Robot 6

Nathan Cosby and the fine art of the recap page

From Thor: The Mighty Avenger #4

Fans of Marvel comics, and the creation process, would do well to follow the Tumblr blog of editor Nathan Cosby, which, in addition to dog photos, boasts brief interviews with the likes of Fred Van Lente, Brian Clevinger and Kurt Busiek, and this: a look at Cosby’s approach to crafting a recap page, using Thor: the Mighty Avenger #4 as a sterling example.

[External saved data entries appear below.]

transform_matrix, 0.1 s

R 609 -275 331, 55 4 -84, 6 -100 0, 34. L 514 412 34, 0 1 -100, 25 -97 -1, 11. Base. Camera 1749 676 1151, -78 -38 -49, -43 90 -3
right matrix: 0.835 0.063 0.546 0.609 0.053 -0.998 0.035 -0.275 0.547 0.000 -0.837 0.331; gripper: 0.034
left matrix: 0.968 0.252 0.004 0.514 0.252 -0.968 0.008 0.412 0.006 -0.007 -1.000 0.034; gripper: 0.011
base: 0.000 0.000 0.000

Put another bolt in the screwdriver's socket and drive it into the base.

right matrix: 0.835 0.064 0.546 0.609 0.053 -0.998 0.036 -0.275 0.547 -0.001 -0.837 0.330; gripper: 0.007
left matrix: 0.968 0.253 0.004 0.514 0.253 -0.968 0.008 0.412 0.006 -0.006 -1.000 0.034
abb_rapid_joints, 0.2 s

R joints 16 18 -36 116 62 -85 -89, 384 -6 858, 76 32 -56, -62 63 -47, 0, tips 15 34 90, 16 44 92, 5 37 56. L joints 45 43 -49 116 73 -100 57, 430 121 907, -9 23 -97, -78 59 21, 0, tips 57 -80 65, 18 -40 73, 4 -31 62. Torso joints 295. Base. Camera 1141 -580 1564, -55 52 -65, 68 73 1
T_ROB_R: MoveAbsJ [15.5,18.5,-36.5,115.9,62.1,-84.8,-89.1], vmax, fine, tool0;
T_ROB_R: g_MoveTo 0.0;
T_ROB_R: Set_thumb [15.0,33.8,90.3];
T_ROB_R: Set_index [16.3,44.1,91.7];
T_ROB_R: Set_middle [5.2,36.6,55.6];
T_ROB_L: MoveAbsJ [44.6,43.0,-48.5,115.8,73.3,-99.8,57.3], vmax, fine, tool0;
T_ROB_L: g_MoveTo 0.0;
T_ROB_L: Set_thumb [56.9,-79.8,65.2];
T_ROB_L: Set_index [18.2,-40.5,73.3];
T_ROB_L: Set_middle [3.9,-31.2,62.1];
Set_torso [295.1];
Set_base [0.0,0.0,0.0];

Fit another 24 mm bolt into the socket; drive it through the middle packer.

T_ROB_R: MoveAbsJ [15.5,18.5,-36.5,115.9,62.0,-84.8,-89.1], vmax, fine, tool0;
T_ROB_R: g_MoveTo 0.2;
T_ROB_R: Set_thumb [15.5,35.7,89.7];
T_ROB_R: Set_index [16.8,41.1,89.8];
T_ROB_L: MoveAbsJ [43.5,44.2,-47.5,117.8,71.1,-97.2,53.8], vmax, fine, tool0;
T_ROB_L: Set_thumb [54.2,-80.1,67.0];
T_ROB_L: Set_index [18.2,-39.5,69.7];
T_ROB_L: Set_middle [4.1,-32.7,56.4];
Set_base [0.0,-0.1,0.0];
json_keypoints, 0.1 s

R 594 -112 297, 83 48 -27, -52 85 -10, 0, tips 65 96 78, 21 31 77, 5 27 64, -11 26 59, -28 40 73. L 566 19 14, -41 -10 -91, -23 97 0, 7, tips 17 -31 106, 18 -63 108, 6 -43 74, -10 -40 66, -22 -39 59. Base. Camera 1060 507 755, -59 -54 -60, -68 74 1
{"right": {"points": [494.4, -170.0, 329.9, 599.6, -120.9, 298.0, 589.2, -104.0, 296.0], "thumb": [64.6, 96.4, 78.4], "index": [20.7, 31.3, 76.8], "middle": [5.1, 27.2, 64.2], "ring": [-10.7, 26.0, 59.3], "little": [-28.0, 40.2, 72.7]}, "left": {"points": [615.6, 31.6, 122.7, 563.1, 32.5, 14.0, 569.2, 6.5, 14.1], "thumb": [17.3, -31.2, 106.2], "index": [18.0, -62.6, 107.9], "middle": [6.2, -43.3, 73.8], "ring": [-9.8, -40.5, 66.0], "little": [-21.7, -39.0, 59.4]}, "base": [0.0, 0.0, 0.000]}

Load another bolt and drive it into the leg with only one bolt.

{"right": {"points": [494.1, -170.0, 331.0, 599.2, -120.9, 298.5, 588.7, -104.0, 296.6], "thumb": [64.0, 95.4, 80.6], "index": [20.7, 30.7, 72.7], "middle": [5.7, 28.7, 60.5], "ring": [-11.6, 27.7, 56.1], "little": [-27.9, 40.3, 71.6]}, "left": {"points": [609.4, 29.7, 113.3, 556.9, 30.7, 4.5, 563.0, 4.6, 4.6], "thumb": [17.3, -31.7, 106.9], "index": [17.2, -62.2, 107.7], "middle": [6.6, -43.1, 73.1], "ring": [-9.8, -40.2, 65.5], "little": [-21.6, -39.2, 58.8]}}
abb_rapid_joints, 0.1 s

“I like giving a new reader a sporting chance at understanding what they’re about to read,” he writes. “Lil’ context & a few character names never hurt nobody. But I hate. Hate. HATE dry, text-heavy recaps with no art. When your recap’s so boring that a reader would rather skip it than know what’s happened previously, then your recap has no purpose. Might as well have an ad to start the book.”


3 Comments

I really can’t stress enough how happy I am to see Thor: The Mighty Avenger get coverage. I hope it helps get readers interested in the book, so it can have a long run.

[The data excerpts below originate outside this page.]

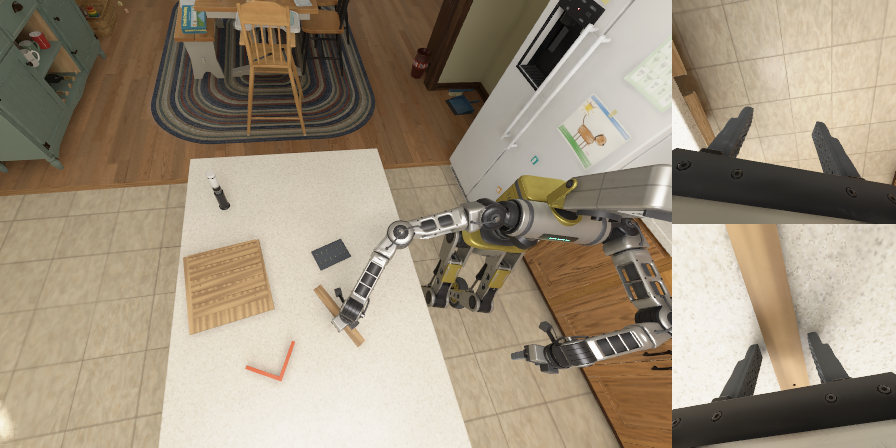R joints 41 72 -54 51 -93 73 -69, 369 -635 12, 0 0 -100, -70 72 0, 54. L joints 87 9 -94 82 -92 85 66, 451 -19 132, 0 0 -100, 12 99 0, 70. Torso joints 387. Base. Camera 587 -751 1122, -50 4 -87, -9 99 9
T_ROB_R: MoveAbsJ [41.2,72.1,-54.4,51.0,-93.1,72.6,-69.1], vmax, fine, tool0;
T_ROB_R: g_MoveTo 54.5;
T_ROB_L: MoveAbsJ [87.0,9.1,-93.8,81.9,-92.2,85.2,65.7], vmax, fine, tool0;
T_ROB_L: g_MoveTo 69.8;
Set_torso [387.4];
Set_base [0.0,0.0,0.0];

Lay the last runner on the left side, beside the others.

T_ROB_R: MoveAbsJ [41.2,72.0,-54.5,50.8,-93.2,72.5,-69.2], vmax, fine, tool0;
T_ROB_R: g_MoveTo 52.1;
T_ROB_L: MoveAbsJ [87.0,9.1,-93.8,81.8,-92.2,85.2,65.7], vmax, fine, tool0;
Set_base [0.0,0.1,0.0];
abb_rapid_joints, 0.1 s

I love the way the re-cap page is handled in Thor The Mighty Avenger. Then again I just love Thor The Mighty Avenger.

There are several old comic book features that have stopped being used for no particular reason that I can see. Recap pages are only one of them. They have forgotten the old maxim “every comic is somebody’s first.” OK, so they shouldn’t be text pages or reprinted art, but name dropping and expositional dialogue can’t be that hard to insert in?

Other stuff I miss:
- Thought balloons: Why is it we never see what the characters are thinking anymore? You’d think that would be a key factor to understanding their points of view. Maybe to allow more of the art to be seen?
-Text boxes: the kind that explain things, or even the ones that reference other comics “*As seen in issue # X!” You’d think that promoting their other comics would also be a prority for any company. Maybe again to show off more of the art?
-Sound effects. OK, these carried a silly stigma from the silver age where they were ridiculous and huge. BAM! POW!! Still, without them, the action just looks… still to me. Silent. Like I’m watching a picture of a fight scene rather than imagining it’s taking place. I guess they just want to… you get it.